I think it is a silly reason to get a divorce. Why are you trying to change him? You need counseling on why it is so important for you to be so concerned about his relationships with his family or yours.
JoeCanada76
Feb 22, 2010, 12:14 PM
Angel20. You need to knock your chip of your shoulder.
You asked for any advice and you were not happy about any of it.
Do what you want. Ruin your life and your husbands life. You're a major ----- and problem and your husband is probably better off without you.
Take care and bye.
JoeCanada76
Feb 22, 2010, 12:17 PM
no yhere are 2 different questions? thanks for any advice
This is your quote. Do not like any of the advice, your already had your mind made up anyway.
Cat1864
Feb 22, 2010, 12:35 PM
Angel, I am curious as to why you chose today to 'disagree' with me. I know you know how to respond to a post because you already did that days ago.
Please review these rules on the Agree/Disagree feature: https://www.askmehelpdesk.com/forum-help/using-comments-feature-official-guidelines-24951.html
Striking out at those trying to help you, will only cause the people who volunteer their time and energy to give up and ignore your posts.
We only know what you tell us and can only answer from our knowledge and experience. You asked if your husband not having anything to do with the families was grounds for divorce.
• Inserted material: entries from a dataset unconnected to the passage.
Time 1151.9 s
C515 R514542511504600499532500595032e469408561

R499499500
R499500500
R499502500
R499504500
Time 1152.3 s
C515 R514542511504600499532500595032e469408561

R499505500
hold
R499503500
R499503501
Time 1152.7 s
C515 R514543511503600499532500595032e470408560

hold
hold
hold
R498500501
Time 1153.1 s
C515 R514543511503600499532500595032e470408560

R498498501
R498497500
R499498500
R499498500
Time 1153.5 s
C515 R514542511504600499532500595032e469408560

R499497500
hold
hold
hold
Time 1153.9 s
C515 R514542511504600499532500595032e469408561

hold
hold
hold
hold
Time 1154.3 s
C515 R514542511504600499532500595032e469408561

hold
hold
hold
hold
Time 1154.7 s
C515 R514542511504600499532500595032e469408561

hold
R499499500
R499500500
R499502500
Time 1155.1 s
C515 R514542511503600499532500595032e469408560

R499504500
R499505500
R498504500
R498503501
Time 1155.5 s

Not where I live. Incompatibility is and that is usually characterized by the individuals NOT WANTING TO BE IN THE MARRIAGE anymore.
Good luck.
JudyKayTee
Feb 22, 2010, 04:30 PM
[QUOTE=angel20 disagrees : i want to be in this marriage, getting a divorce doesnt happen just because i feel like getting a divorce, the exact reason matters because getting a divorce in islam means that it impossible to live with him.
.[/QUOTE]
You asked for reasons to leave a marriage. I answered that the reason to divorce is because you don't want to be married to that person any longer.
I have no idea what the reasons for getting a divorce in Islam. Tht question is better posted on the Islam board.
Your other thread (which you say is not related to this question) DOES refer to Islam.
I would suggest that you review the rules of AMHD and lose your attitude. Offending the very people who are trying to answer your questons is not terribly smart.